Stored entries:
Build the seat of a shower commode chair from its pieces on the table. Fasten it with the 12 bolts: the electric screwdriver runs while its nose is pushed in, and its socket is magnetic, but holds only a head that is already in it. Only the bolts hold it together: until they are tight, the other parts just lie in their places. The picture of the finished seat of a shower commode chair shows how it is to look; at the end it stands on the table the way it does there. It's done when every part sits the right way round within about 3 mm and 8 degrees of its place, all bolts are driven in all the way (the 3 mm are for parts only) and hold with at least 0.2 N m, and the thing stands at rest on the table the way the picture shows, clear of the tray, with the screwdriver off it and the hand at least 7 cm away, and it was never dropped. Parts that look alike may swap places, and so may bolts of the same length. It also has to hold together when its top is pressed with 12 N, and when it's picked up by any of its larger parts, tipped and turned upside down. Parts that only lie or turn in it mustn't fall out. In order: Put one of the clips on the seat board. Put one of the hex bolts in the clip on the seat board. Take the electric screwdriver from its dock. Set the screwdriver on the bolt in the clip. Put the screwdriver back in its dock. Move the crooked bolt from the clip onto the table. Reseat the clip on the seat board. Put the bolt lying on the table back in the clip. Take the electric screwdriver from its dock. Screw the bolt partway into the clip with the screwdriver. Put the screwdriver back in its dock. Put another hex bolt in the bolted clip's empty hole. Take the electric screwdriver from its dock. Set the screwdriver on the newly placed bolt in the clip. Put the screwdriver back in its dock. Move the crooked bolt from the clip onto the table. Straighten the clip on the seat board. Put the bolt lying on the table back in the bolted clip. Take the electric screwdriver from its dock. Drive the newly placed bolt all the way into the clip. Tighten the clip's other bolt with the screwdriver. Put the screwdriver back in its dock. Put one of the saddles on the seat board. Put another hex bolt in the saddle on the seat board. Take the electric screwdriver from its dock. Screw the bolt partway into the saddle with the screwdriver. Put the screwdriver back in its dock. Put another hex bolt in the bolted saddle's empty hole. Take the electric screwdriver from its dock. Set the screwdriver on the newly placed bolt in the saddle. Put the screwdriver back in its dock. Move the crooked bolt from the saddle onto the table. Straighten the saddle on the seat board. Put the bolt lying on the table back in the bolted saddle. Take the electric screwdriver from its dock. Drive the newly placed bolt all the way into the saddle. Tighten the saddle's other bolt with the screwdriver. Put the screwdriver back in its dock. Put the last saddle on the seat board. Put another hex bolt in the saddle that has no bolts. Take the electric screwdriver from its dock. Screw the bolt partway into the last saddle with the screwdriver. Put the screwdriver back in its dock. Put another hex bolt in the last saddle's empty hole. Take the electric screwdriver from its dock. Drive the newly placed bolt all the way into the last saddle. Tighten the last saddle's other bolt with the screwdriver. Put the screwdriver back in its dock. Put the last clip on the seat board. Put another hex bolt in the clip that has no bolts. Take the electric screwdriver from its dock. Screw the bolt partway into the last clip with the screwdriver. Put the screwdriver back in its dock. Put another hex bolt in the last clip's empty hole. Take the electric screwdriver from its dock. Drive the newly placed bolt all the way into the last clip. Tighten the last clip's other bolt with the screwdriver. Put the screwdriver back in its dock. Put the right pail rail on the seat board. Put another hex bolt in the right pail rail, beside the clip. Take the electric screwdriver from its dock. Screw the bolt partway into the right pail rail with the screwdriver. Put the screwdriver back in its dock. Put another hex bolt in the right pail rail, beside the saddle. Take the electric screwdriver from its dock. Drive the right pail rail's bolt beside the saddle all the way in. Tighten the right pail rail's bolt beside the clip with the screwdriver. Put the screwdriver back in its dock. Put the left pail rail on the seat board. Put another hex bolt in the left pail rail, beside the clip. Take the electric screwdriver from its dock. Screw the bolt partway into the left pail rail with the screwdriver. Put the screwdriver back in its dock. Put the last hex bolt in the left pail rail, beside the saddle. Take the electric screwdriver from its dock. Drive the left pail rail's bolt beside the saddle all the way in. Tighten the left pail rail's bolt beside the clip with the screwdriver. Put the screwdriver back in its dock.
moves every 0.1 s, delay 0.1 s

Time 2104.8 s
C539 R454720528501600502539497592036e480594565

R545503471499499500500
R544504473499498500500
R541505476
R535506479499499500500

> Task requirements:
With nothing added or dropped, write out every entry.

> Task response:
Build the seat of a shower commode chair from its pieces on the table. Fasten it with the 12 bolts: the electric screwdriver runs while its nose is pushed in, and its socket is magnetic, but holds only a head that is already in it. Only the bolts hold it together: until they are tight, the other parts just lie in their places. The picture of the finished seat of a shower commode chair shows how it is to look; at the end it stands on the table the way it does there. It's done when every part sits the right way round within about 3 mm and 8 degrees of its place, all bolts are driven in all the way (the 3 mm are for parts only) and hold with at least 0.2 N m, and the thing stands at rest on the table the way the picture shows, clear of the tray, with the screwdriver off it and the hand at least 7 cm away, and it was never dropped. Parts that look alike may swap places, and so may bolts of the same length. It also has to hold together when its top is pressed with 12 N, and when it's picked up by any of its larger parts, tipped and turned upside down. Parts that only lie or turn in it mustn't fall out. In order: Put one of the clips on the seat board. Put one of the hex bolts in the clip on the seat board. Take the electric screwdriver from its dock. Set the screwdriver on the bolt in the clip. Put the screwdriver back in its dock. Move the crooked bolt from the clip onto the table. Reseat the clip on the seat board. Put the bolt lying on the table back in the clip. Take the electric screwdriver from its dock. Screw the bolt partway into the clip with the screwdriver. Put the screwdriver back in its dock. Put another hex bolt in the bolted clip's empty hole. Take the electric screwdriver from its dock. Set the screwdriver on the newly placed bolt in the clip. Put the screwdriver back in its dock. Move the crooked bolt from the clip onto the table. Straighten the clip on the seat board. Put the bolt lying on the table back in the bolted clip. Take the electric screwdriver from its dock. Drive the newly placed bolt all the way into the clip. Tighten the clip's other bolt with the screwdriver. Put the screwdriver back in its dock. Put one of the saddles on the seat board. Put another hex bolt in the saddle on the seat board. Take the electric screwdriver from its dock. Screw the bolt partway into the saddle with the screwdriver. Put the screwdriver back in its dock. Put another hex bolt in the bolted saddle's empty hole. Take the electric screwdriver from its dock. Set the screwdriver on the newly placed bolt in the saddle. Put the screwdriver back in its dock. Move the crooked bolt from the saddle onto the table. Straighten the saddle on the seat board. Put the bolt lying on the table back in the bolted saddle. Take the electric screwdriver from its dock. Drive the newly placed bolt all the way into the saddle. Tighten the saddle's other bolt with the screwdriver. Put the screwdriver back in its dock. Put the last saddle on the seat board. Put another hex bolt in the saddle that has no bolts. Take the electric screwdriver from its dock. Screw the bolt partway into the last saddle with the screwdriver. Put the screwdriver back in its dock. Put another hex bolt in the last saddle's empty hole. Take the electric screwdriver from its dock. Drive the newly placed bolt all the way into the last saddle. Tighten the last saddle's other bolt with the screwdriver. Put the screwdriver back in its dock. Put the last clip on the seat board. Put another hex bolt in the clip that has no bolts. Take the electric screwdriver from its dock. Screw the bolt partway into the last clip with the screwdriver. Put the screwdriver back in its dock. Put another hex bolt in the last clip's empty hole. Take the electric screwdriver from its dock. Drive the newly placed bolt all the way into the last clip. Tighten the last clip's other bolt with the screwdriver. Put the screwdriver back in its dock. Put the right pail rail on the seat board. Put another hex bolt in the right pail rail, beside the clip. Take the electric screwdriver from its dock. Screw the bolt partway into the right pail rail with the screwdriver. Put the screwdriver back in its dock. Put another hex bolt in the right pail rail, beside the saddle. Take the electric screwdriver from its dock. Drive the right pail rail's bolt beside the saddle all the way in. Tighten the right pail rail's bolt beside the clip with the screwdriver. Put the screwdriver back in its dock. Put the left pail rail on the seat board. Put another hex bolt in the left pail rail, beside the clip. Take the electric screwdriver from its dock. Screw the bolt partway into the left pail rail with the screwdriver. Put the screwdriver back in its dock. Put the last hex bolt in the left pail rail, beside the saddle. Take the electric screwdriver from its dock. Drive the left pail rail's bolt beside the saddle all the way in. Tighten the left pail rail's bolt beside the clip with the screwdriver. Put the screwdriver back in its dock.
moves every 0.1 s, delay 0.1 s

Time 2104.8 s
C539 R454720528501600502539497592036e480594565

R545503471499499500500
R544504473499498500500
R541505476
R535506479499499500500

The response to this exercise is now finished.